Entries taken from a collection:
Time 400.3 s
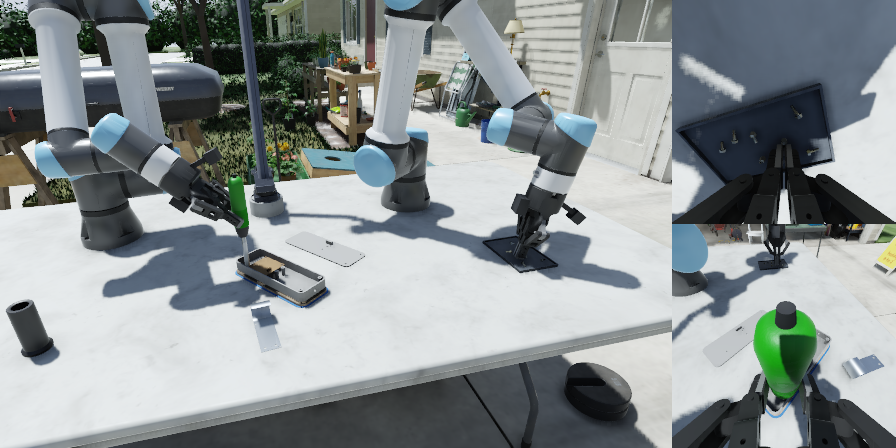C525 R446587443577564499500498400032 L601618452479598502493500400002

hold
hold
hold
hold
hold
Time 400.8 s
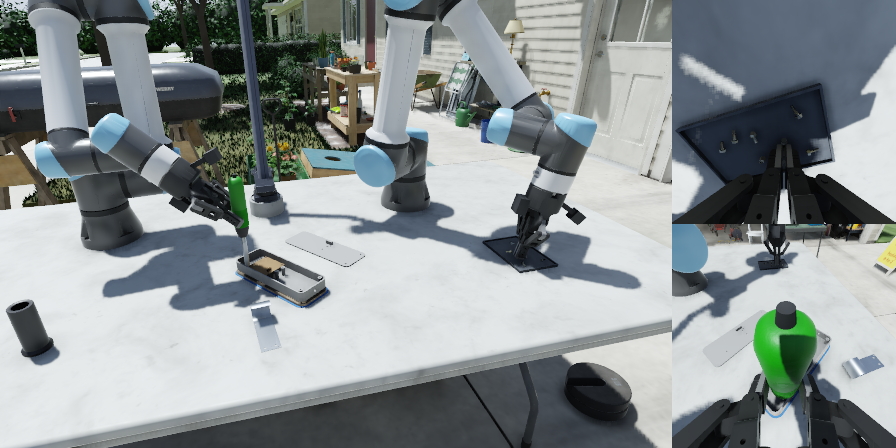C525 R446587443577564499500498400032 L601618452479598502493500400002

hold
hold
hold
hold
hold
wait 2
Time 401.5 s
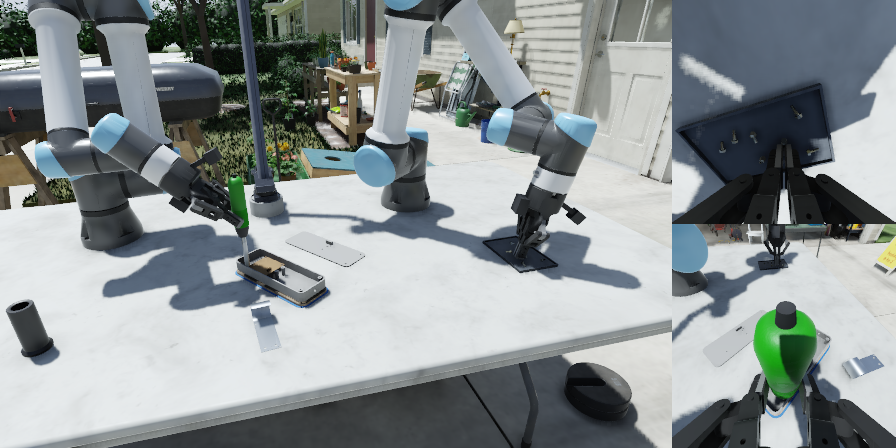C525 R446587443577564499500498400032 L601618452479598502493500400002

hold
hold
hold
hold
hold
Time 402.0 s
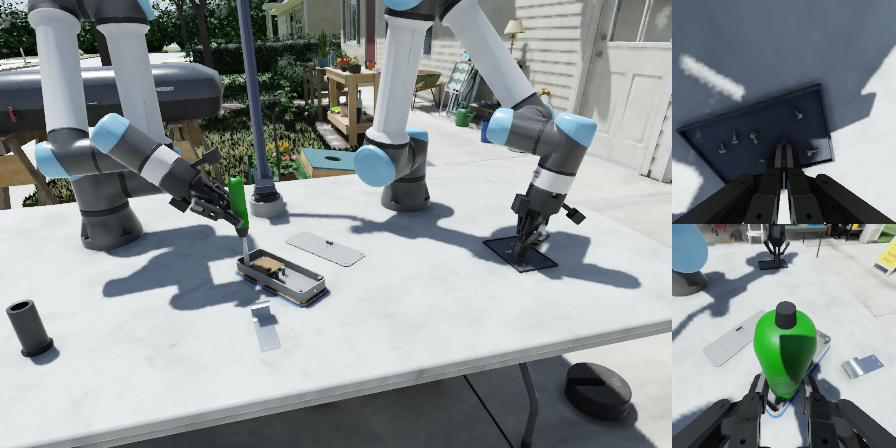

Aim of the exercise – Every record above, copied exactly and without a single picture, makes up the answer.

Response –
Time 400.3 s
C525 R446587443577564499500498400032 L601618452479598502493500400002

hold
hold
hold
hold
hold
Time 400.8 s
C525 R446587443577564499500498400032 L601618452479598502493500400002

hold
hold
hold
hold
hold
wait 2
Time 401.5 s
C525 R446587443577564499500498400032 L601618452479598502493500400002

hold
hold
hold
hold
hold
Time 402.0 s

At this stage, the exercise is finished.